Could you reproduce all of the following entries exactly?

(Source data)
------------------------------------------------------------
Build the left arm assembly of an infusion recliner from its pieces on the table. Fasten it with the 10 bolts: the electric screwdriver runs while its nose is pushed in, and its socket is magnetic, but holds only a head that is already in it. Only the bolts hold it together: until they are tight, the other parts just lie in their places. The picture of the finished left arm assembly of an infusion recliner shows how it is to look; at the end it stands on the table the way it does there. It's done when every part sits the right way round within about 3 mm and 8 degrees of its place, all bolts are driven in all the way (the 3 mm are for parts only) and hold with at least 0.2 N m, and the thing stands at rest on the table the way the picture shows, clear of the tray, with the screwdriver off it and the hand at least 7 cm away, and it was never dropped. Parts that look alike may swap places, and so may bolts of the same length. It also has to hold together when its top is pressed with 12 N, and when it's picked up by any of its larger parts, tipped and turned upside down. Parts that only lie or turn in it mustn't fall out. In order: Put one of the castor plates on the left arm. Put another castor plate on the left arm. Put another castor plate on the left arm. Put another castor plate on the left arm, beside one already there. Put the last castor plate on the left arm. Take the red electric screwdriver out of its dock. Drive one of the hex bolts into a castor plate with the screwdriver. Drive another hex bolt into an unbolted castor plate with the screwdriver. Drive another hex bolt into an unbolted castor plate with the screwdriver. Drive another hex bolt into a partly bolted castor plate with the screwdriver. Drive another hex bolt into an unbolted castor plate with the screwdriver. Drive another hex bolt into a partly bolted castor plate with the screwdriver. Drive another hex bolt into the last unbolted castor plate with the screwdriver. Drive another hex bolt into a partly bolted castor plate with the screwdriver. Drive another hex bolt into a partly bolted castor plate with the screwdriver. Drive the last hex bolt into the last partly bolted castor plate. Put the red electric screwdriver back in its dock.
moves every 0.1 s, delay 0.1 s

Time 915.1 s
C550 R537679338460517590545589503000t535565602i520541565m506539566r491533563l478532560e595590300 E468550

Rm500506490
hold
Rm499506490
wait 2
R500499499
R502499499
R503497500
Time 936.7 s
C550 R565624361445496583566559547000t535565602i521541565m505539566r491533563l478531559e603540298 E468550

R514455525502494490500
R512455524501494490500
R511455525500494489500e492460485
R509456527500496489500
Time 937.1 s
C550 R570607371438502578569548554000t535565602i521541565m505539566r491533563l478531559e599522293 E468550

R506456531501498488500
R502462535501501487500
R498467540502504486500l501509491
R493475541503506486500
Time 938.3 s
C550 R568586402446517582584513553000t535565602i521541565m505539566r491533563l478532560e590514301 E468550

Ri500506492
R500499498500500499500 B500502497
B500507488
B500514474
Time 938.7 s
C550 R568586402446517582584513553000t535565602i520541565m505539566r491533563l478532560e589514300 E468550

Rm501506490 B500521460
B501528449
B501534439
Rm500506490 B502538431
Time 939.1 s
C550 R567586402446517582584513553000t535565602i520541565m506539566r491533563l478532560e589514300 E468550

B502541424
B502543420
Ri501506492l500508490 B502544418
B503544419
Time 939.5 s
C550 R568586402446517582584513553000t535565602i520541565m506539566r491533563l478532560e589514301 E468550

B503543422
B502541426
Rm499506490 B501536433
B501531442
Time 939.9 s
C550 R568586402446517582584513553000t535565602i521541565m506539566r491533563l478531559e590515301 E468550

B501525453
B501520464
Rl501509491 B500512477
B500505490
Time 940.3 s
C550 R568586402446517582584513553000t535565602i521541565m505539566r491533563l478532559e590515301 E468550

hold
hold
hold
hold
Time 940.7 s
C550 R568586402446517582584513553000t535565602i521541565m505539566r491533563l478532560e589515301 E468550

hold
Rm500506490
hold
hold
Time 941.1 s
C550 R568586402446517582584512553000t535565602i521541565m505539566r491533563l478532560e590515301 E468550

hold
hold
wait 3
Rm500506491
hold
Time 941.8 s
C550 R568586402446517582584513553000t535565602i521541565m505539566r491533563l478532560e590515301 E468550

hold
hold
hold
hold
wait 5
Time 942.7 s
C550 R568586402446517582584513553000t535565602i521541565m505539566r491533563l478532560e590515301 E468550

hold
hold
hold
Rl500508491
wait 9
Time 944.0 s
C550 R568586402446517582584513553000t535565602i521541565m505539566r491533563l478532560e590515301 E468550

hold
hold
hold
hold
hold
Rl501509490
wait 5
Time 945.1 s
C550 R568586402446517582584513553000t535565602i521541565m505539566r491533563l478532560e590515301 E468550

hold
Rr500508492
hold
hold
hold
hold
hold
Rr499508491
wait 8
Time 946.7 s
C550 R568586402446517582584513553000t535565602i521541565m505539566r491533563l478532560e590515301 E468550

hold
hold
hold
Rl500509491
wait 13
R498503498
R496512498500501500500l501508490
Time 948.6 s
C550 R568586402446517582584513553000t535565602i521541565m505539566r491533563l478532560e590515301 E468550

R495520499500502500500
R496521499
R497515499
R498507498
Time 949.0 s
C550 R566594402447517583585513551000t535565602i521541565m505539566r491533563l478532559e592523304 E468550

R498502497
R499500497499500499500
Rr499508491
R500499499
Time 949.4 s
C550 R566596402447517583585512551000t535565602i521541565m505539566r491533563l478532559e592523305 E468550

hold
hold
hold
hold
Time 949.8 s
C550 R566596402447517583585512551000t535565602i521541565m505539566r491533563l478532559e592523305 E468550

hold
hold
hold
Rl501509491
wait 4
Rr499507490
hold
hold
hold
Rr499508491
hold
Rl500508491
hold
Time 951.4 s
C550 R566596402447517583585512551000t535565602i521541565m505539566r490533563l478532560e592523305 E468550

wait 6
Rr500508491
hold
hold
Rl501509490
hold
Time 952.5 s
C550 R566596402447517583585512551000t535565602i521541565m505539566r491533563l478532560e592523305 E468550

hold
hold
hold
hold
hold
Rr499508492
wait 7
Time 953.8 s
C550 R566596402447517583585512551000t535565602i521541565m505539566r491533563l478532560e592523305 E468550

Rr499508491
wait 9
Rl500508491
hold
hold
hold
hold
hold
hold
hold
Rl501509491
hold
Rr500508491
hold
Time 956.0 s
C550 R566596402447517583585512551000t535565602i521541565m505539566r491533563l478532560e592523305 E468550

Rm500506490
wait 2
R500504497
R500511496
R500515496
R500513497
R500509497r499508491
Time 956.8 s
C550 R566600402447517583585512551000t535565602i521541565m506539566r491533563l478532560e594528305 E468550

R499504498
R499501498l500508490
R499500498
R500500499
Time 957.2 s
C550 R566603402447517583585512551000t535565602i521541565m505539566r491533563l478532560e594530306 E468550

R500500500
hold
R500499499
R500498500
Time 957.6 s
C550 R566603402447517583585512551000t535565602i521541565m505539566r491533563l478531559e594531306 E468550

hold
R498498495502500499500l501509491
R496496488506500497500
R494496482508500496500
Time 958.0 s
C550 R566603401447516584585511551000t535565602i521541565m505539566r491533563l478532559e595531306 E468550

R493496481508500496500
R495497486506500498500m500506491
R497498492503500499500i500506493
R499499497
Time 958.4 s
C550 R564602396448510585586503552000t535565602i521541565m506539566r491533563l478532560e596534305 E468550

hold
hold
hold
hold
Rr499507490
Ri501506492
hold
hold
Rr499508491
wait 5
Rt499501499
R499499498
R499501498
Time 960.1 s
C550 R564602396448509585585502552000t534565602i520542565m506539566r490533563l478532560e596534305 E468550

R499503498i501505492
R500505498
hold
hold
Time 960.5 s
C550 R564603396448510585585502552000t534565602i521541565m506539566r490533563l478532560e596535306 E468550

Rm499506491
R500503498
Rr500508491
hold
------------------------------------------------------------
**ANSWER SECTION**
Build the left arm assembly of an infusion recliner from its pieces on the table. Fasten it with the 10 bolts: the electric screwdriver runs while its nose is pushed in, and its socket is magnetic, but holds only a head that is already in it. Only the bolts hold it together: until they are tight, the other parts just lie in their places. The picture of the finished left arm assembly of an infusion recliner shows how it is to look; at the end it stands on the table the way it does there. It's done when every part sits the right way round within about 3 mm and 8 degrees of its place, all bolts are driven in all the way (the 3 mm are for parts only) and hold with at least 0.2 N m, and the thing stands at rest on the table the way the picture shows, clear of the tray, with the screwdriver off it and the hand at least 7 cm away, and it was never dropped. Parts that look alike may swap places, and so may bolts of the same length. It also has to hold together when its top is pressed with 12 N, and when it's picked up by any of its larger parts, tipped and turned upside down. Parts that only lie or turn in it mustn't fall out. In order: Put one of the castor plates on the left arm. Put another castor plate on the left arm. Put another castor plate on the left arm. Put another castor plate on the left arm, beside one already there. Put the last castor plate on the left arm. Take the red electric screwdriver out of its dock. Drive one of the hex bolts into a castor plate with the screwdriver. Drive another hex bolt into an unbolted castor plate with the screwdriver. Drive another hex bolt into an unbolted castor plate with the screwdriver. Drive another hex bolt into a partly bolted castor plate with the screwdriver. Drive another hex bolt into an unbolted castor plate with the screwdriver. Drive another hex bolt into a partly bolted castor plate with the screwdriver. Drive another hex bolt into the last unbolted castor plate with the screwdriver. Drive another hex bolt into a partly bolted castor plate with the screwdriver. Drive another hex bolt into a partly bolted castor plate with the screwdriver. Drive the last hex bolt into the last partly bolted castor plate. Put the red electric screwdriver back in its dock.
moves every 0.1 s, delay 0.1 s

Time 915.1 s
C550 R537679338460517590545589503000t535565602i520541565m506539566r491533563l478532560e595590300 E468550

Rm500506490
hold
Rm499506490
wait 2
R500499499
R502499499
R503497500
Time 936.7 s
C550 R565624361445496583566559547000t535565602i521541565m505539566r491533563l478531559e603540298 E468550

R514455525502494490500
R512455524501494490500
R511455525500494489500e492460485
R509456527500496489500
Time 937.1 s
C550 R570607371438502578569548554000t535565602i521541565m505539566r491533563l478531559e599522293 E468550

R506456531501498488500
R502462535501501487500
R498467540502504486500l501509491
R493475541503506486500
Time 938.3 s
C550 R568586402446517582584513553000t535565602i521541565m505539566r491533563l478532560e590514301 E468550

Ri500506492
R500499498500500499500 B500502497
B500507488
B500514474
Time 938.7 s
C550 R568586402446517582584513553000t535565602i520541565m505539566r491533563l478532560e589514300 E468550

Rm501506490 B500521460
B501528449
B501534439
Rm500506490 B502538431
Time 939.1 s
C550 R567586402446517582584513553000t535565602i520541565m506539566r491533563l478532560e589514300 E468550

B502541424
B502543420
Ri501506492l500508490 B502544418
B503544419
Time 939.5 s
C550 R568586402446517582584513553000t535565602i520541565m506539566r491533563l478532560e589514301 E468550

B503543422
B502541426
Rm499506490 B501536433
B501531442
Time 939.9 s
C550 R568586402446517582584513553000t535565602i521541565m506539566r491533563l478531559e590515301 E468550

B501525453
B501520464
Rl501509491 B500512477
B500505490
Time 940.3 s
C550 R568586402446517582584513553000t535565602i521541565m505539566r491533563l478532559e590515301 E468550

hold
hold
hold
hold
Time 940.7 s
C550 R568586402446517582584513553000t535565602i521541565m505539566r491533563l478532560e589515301 E468550

hold
Rm500506490
hold
hold
Time 941.1 s
C550 R568586402446517582584512553000t535565602i521541565m505539566r491533563l478532560e590515301 E468550

hold
hold
wait 3
Rm500506491
hold
Time 941.8 s
C550 R568586402446517582584513553000t535565602i521541565m505539566r491533563l478532560e590515301 E468550

hold
hold
hold
hold
wait 5
Time 942.7 s
C550 R568586402446517582584513553000t535565602i521541565m505539566r491533563l478532560e590515301 E468550

hold
hold
hold
Rl500508491
wait 9
Time 944.0 s
C550 R568586402446517582584513553000t535565602i521541565m505539566r491533563l478532560e590515301 E468550

hold
hold
hold
hold
hold
Rl501509490
wait 5
Time 945.1 s
C550 R568586402446517582584513553000t535565602i521541565m505539566r491533563l478532560e590515301 E468550

hold
Rr500508492
hold
hold
hold
hold
hold
Rr499508491
wait 8
Time 946.7 s
C550 R568586402446517582584513553000t535565602i521541565m505539566r491533563l478532560e590515301 E468550

hold
hold
hold
Rl500509491
wait 13
R498503498
R496512498500501500500l501508490
Time 948.6 s
C550 R568586402446517582584513553000t535565602i521541565m505539566r491533563l478532560e590515301 E468550

R495520499500502500500
R496521499
R497515499
R498507498
Time 949.0 s
C550 R566594402447517583585513551000t535565602i521541565m505539566r491533563l478532559e592523304 E468550

R498502497
R499500497499500499500
Rr499508491
R500499499
Time 949.4 s
C550 R566596402447517583585512551000t535565602i521541565m505539566r491533563l478532559e592523305 E468550

hold
hold
hold
hold
Time 949.8 s
C550 R566596402447517583585512551000t535565602i521541565m505539566r491533563l478532559e592523305 E468550

hold
hold
hold
Rl501509491
wait 4
Rr499507490
hold
hold
hold
Rr499508491
hold
Rl500508491
hold
Time 951.4 s
C550 R566596402447517583585512551000t535565602i521541565m505539566r490533563l478532560e592523305 E468550

wait 6
Rr500508491
hold
hold
Rl501509490
hold
Time 952.5 s
C550 R566596402447517583585512551000t535565602i521541565m505539566r491533563l478532560e592523305 E468550

hold
hold
hold
hold
hold
Rr499508492
wait 7
Time 953.8 s
C550 R566596402447517583585512551000t535565602i521541565m505539566r491533563l478532560e592523305 E468550

Rr499508491
wait 9
Rl500508491
hold
hold
hold
hold
hold
hold
hold
Rl501509491
hold
Rr500508491
hold
Time 956.0 s
C550 R566596402447517583585512551000t535565602i521541565m505539566r491533563l478532560e592523305 E468550

Rm500506490
wait 2
R500504497
R500511496
R500515496
R500513497
R500509497r499508491
Time 956.8 s
C550 R566600402447517583585512551000t535565602i521541565m506539566r491533563l478532560e594528305 E468550

R499504498
R499501498l500508490
R499500498
R500500499
Time 957.2 s
C550 R566603402447517583585512551000t535565602i521541565m505539566r491533563l478532560e594530306 E468550

R500500500
hold
R500499499
R500498500
Time 957.6 s
C550 R566603402447517583585512551000t535565602i521541565m505539566r491533563l478531559e594531306 E468550

hold
R498498495502500499500l501509491
R496496488506500497500
R494496482508500496500
Time 958.0 s
C550 R566603401447516584585511551000t535565602i521541565m505539566r491533563l478532559e595531306 E468550

R493496481508500496500
R495497486506500498500m500506491
R497498492503500499500i500506493
R499499497
Time 958.4 s
C550 R564602396448510585586503552000t535565602i521541565m506539566r491533563l478532560e596534305 E468550

hold
hold
hold
hold
Rr499507490
Ri501506492
hold
hold
Rr499508491
wait 5
Rt499501499
R499499498
R499501498
Time 960.1 s
C550 R564602396448509585585502552000t534565602i520542565m506539566r490533563l478532560e596534305 E468550

R499503498i501505492
R500505498
hold
hold
Time 960.5 s
C550 R564603396448510585585502552000t534565602i521541565m506539566r490533563l478532560e596535306 E468550

Rm499506491
R500503498
Rr500508491
hold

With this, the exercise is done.